-->

"Jelajahi perpustakaan: literasi, pengetahuan, dan rekomendasi bacaan tanpa batas!"

Perpustakaan bukan hanya tempat menyimpan buku, tetapi ruang tumbuhnya ide, karakter, dan masa depan. Setiap halaman yang dibaca adalah langkah kecil menuju perubahan besar dalam hidup seseorang.

15 Jenis Buku yang Paling Sering Dicari Siswa di Perpustakaan pada Awal Tahun Ajaran (SD, SMP, dan SMA)



Awal tahun ajaran merupakan salah satu periode tersibuk bagi perpustakaan sekolah. Pada masa ini, siswa mulai mengenal kembali lingkungan belajar, guru menyusun kegiatan pembelajaran, dan pustakawan menyiapkan layanan agar berjalan optimal. Salah satu hal yang sering terjadi adalah meningkatnya permintaan terhadap jenis-jenis buku tertentu.

Di perpustakaan sekolah, pola pencarian buku pada awal tahun ajaran umumnya berbeda dengan pertengahan atau akhir semester. Siswa baru cenderung mencari buku yang menarik perhatian mereka, sedangkan guru mulai memanfaatkan koleksi perpustakaan sebagai pendukung pembelajaran. Akibatnya, beberapa kategori buku menjadi lebih sering dipinjam dibandingkan koleksi lainnya.

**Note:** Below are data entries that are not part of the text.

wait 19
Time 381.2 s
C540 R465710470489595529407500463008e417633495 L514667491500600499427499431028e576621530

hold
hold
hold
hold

Meskipun setiap sekolah memiliki karakteristik yang berbeda, pengalaman banyak pustakawan menunjukkan adanya pola yang relatif sama. Di sekolah dasar, misalnya, buku cerita bergambar, dongeng Nusantara, ensiklopedia anak, serta komik edukasi hampir selalu menjadi koleksi favorit. Sementara di jenjang SMP dan SMA, siswa mulai mencari buku pengetahuan populer, buku pengembangan diri, hingga buku persiapan ujian.

Memahami jenis koleksi yang paling sering dicari sangat penting bagi pustakawan. Informasi ini dapat menjadi dasar dalam menyusun prioritas pengadaan buku, mengatur tata letak koleksi, serta meningkatkan kualitas layanan perpustakaan.

Catatan: Daftar dalam artikel ini disusun berdasarkan pola umum yang banyak dijumpai di perpustakaan sekolah di Indonesia, pengalaman pengelolaan perpustakaan sekolah, serta karakteristik kebutuhan peserta didik pada setiap jenjang pendidikan.

Mengapa Awal Tahun Ajaran Permintaan Buku Meningkat?

Ada beberapa alasan mengapa jumlah peminjaman buku biasanya meningkat pada awal semester.

Pertama, siswa baru mulai mengenal perpustakaan dan ingin menjelajahi berbagai koleksi yang tersedia.

Kedua, guru mulai memberikan tugas membaca atau mencari informasi yang berkaitan dengan materi pembelajaran.

Ketiga, banyak sekolah melaksanakan kegiatan literasi seperti orientasi perpustakaan, Gerakan Literasi Sekolah (GLS), membaca 15 menit, atau kunjungan wajib ke perpustakaan.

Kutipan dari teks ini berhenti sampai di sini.